The aim of this problem is to find a point that is nearest to the origin. We are given a linear equation which is only a straight line in the xy-plane. The nearest point from the origin will be the vertical distance from the origin to that line. For this, we need to be aware of the distance formula between two points and the derivation.

The nearest distance of a point to a line will be the smallest vertical distance from that point to any random point on the straight line.

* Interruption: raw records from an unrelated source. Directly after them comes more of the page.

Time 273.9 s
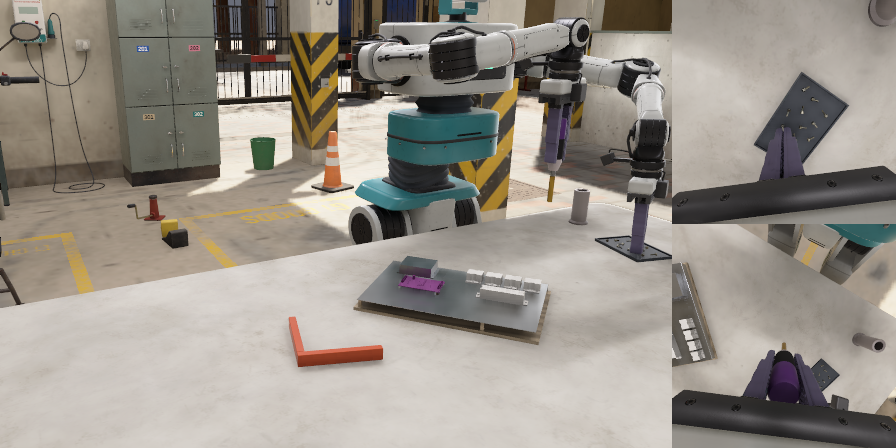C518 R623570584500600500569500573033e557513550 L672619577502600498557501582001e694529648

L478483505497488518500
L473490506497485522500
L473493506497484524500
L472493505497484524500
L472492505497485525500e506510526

As concerned above, it is the perpendicular distance of the point to that line.

To solve this problem, we will have to figure out an equation of the perpendicular from (0,0) on y = 4x + 3. This equation is actually the slope intercept form i.e. y = mx + c.

Expert Answer

Let’s assume $P$ to be the point that is on the line $y = 4x+3$ and closest to the origin.

Suppose the $x$-coordinate of $P$ is $x$ and $y$-coordinate is $4x+3$. So the point is $(x, 4x+3)$.

We have to find the distance of point $P (x, 4x+3)$ to the origin $(0,0)$.

Distance formula between two points $(a, b)$ and $(c, d)$ is given as:

\[D=\sqrt{(a + b)^2+(c + d)^2 }\]

Solving it for $(0,0)$ and $(x, 4x+3)$:

\[D=\sqrt{(x-0)^2+(4x+3 -0)^2 }\]

\[=\sqrt{x^2+(4x+3)^2 }\]

We have to minimize the $x$ to find the minimal distance from point $P$ to the origin.

Now let:

\[f(x)=\sqrt{x^2 + (4x+3)^2 }\]

We have to find the $x$ that makes $f(x)$ minimum by implementing a derivation.

If we minimize $x^2 + (4x+3)^2$, it will automatically minimize the $\sqrt{x^2 + (4x+3)^2 }$ so assuming $x^2 + (4x+3)^2$ to be $g(x)$ and minimizing it.

\[g(x)=x^2 + (4x+3)^2\]

\[g(x)=x^2+16x^2+9+24x\]

\[g(x)=17x^2+24x+9\]

To find the minimum, let’s take the derivative of $g(x)$ and put it equals to $0$.

\[g'(x)=34x + 24\]

\[0 = 34x + 24\]

$x$ comes out to be:

\[x=\dfrac{-12}{17}\]

Now put $x$ into the point $P$.

\[P=(x, 4x+ 3)\]

\[=(\dfrac{-12}{17} , 2(\dfrac{-12}{17})+ 3)\]

Point $P$ comes out to be:

\[P=(\dfrac{-12}{17},\dfrac{27}{17})\]

Numerical Result

$(\dfrac{-12}{17},\dfrac{27}{17})$ is the point on the line $y = 4x+3$ that is closest to the origin.

Example

Find a point on a straight line $y = 4x + 1$ that is nearest to the origin.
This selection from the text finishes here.